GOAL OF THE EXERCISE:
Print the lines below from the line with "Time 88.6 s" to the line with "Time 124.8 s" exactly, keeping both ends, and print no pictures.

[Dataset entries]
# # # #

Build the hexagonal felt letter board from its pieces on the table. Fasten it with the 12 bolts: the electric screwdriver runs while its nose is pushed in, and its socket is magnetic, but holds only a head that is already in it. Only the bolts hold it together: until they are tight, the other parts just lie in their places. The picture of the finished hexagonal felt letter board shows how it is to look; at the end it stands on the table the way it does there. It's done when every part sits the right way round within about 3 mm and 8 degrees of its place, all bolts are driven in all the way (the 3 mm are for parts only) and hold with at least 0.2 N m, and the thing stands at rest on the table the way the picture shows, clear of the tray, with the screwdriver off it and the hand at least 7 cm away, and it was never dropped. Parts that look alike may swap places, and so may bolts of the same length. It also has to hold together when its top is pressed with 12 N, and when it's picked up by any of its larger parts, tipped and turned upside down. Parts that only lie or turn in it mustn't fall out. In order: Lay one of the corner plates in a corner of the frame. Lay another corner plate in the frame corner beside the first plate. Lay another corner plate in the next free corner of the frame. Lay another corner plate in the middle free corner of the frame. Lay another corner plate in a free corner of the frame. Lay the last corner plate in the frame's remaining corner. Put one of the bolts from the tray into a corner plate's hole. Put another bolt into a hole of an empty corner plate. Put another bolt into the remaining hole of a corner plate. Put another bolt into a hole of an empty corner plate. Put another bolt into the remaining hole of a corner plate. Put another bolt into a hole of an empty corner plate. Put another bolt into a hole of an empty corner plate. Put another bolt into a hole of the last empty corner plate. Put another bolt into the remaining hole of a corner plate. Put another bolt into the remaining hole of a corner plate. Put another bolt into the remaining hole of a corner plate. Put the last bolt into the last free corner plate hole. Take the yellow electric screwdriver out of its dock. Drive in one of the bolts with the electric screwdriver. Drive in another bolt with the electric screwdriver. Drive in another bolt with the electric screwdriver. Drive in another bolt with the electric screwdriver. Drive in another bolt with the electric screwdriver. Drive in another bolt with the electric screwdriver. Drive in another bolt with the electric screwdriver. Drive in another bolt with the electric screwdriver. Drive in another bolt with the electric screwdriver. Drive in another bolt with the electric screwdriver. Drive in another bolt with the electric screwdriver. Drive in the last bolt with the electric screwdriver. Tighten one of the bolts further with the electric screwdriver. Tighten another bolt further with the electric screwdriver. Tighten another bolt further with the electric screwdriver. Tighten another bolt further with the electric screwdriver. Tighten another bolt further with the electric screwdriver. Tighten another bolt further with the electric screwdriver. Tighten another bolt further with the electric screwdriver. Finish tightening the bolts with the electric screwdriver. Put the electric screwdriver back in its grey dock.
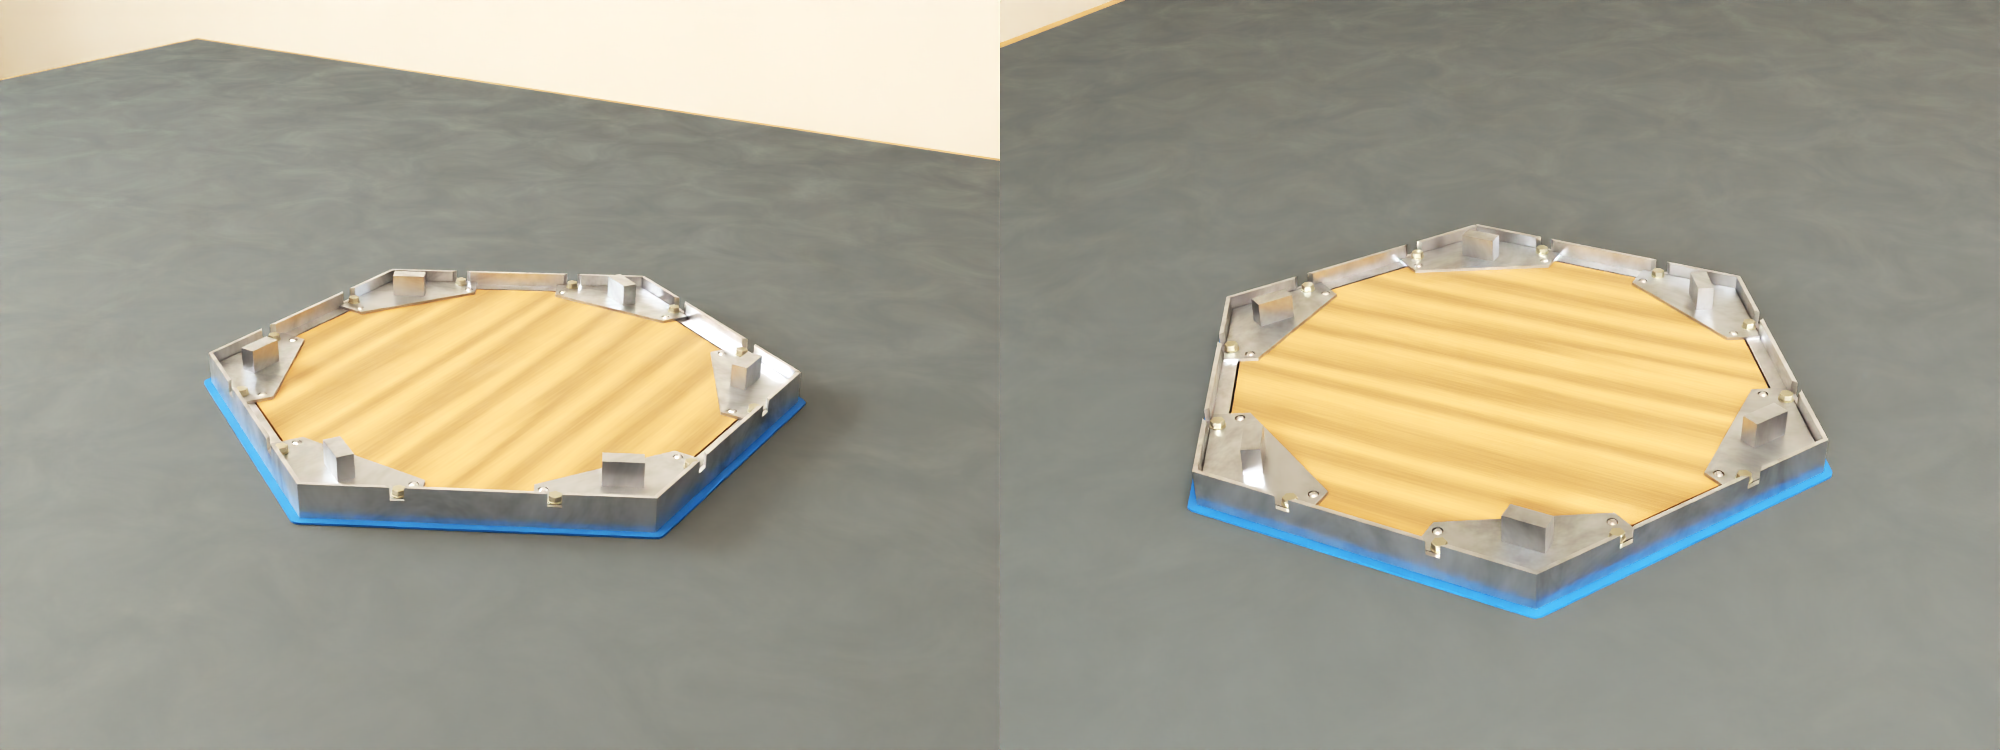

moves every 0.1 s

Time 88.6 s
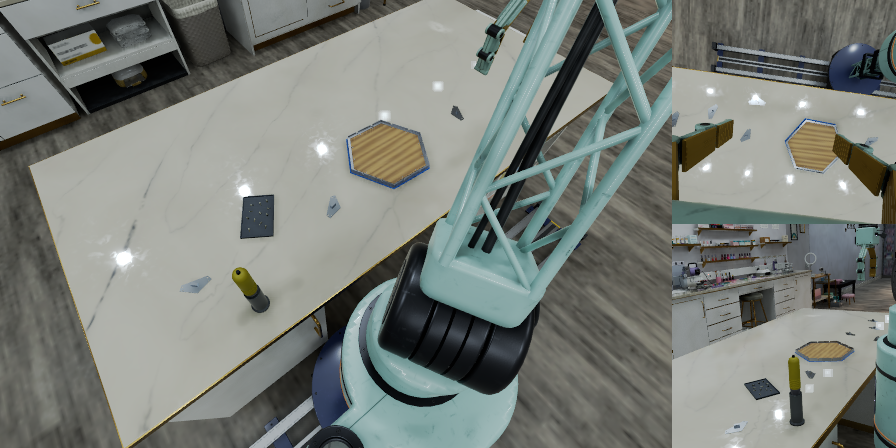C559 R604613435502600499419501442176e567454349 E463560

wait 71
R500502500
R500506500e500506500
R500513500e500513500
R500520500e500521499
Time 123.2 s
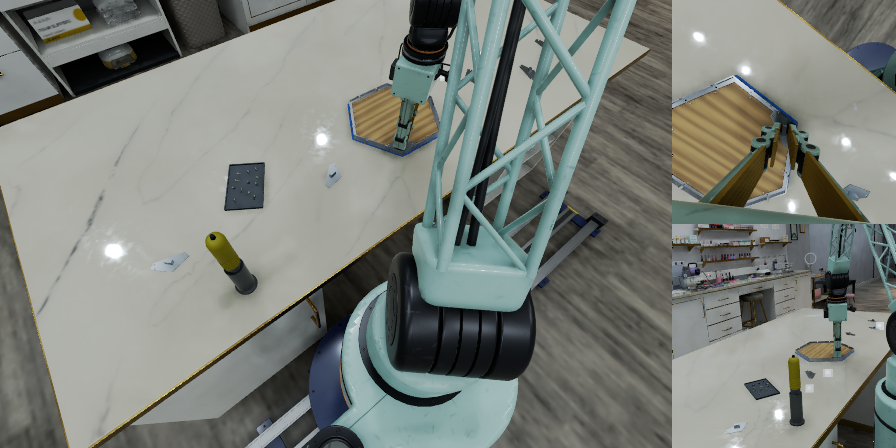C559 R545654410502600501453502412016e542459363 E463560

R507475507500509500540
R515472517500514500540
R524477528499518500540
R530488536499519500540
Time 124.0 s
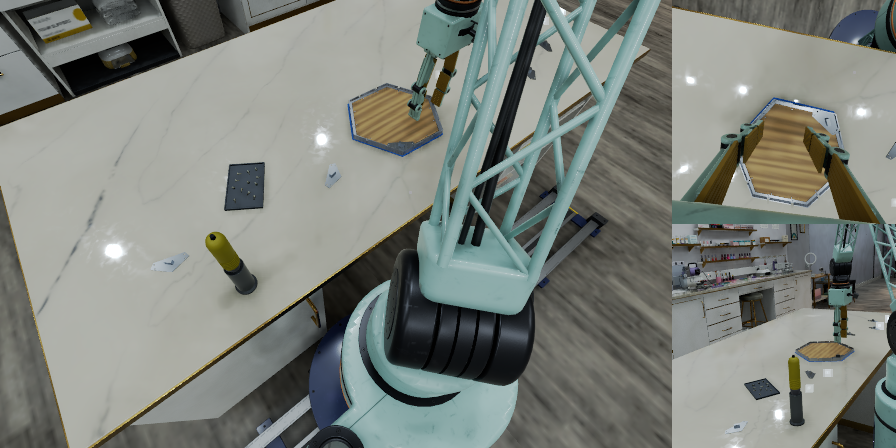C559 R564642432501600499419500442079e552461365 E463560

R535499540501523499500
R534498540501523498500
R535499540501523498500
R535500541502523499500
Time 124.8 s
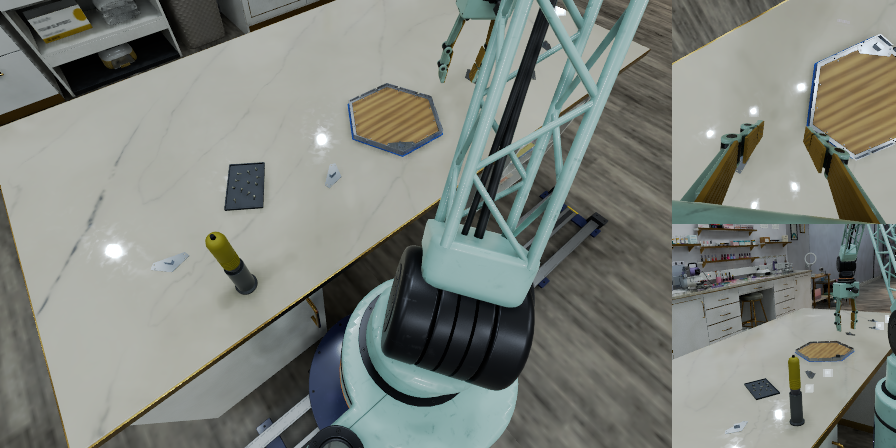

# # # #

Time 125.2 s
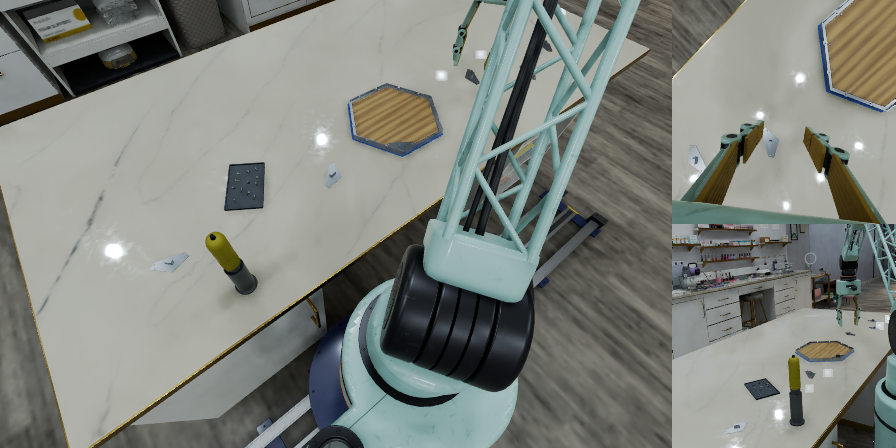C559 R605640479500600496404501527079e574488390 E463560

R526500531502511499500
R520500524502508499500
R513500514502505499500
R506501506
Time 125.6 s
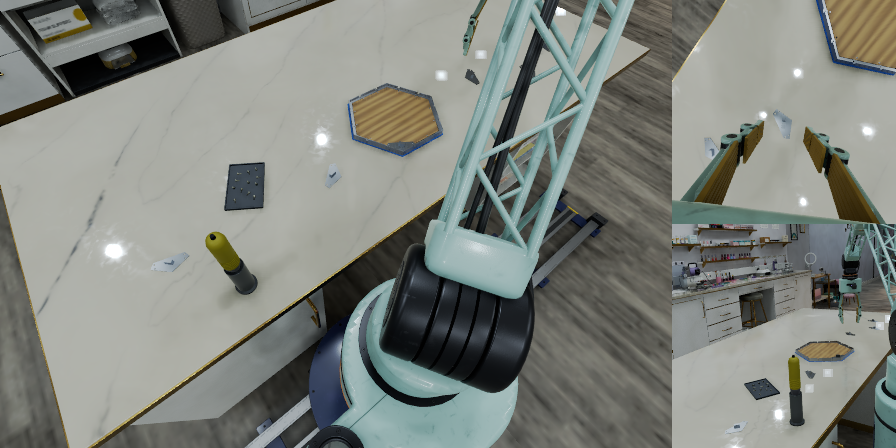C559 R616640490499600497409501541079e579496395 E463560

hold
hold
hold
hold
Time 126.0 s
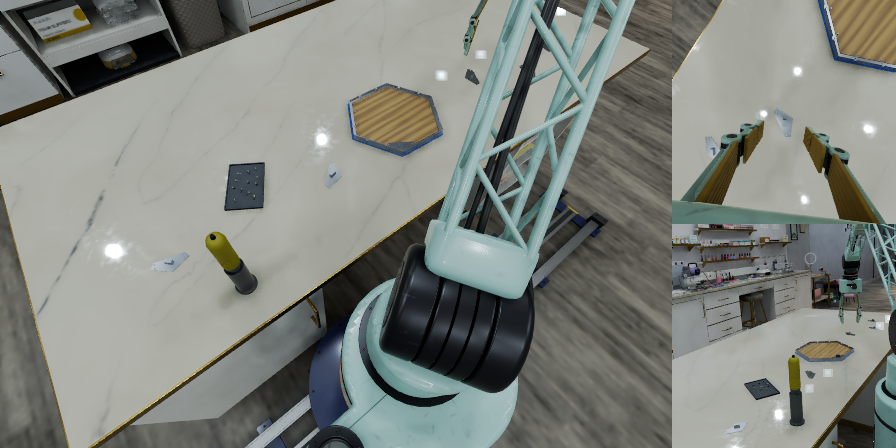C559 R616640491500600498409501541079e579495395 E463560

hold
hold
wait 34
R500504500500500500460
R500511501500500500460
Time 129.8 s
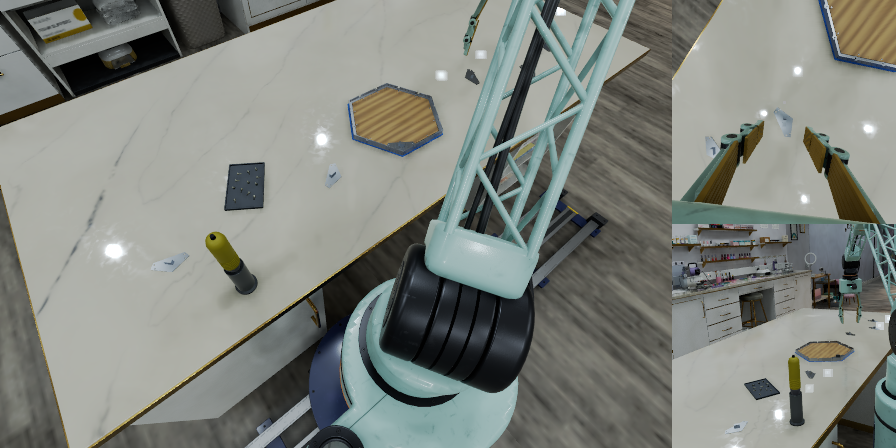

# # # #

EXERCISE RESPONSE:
Time 88.6 s
C559 R604613435502600499419501442176e567454349 E463560

wait 71
R500502500
R500506500e500506500
R500513500e500513500
R500520500e500521499
Time 123.2 s
C559 R545654410502600501453502412016e542459363 E463560

R507475507500509500540
R515472517500514500540
R524477528499518500540
R530488536499519500540
Time 124.0 s
C559 R564642432501600499419500442079e552461365 E463560

R535499540501523499500
R534498540501523498500
R535499540501523498500
R535500541502523499500
Time 124.8 s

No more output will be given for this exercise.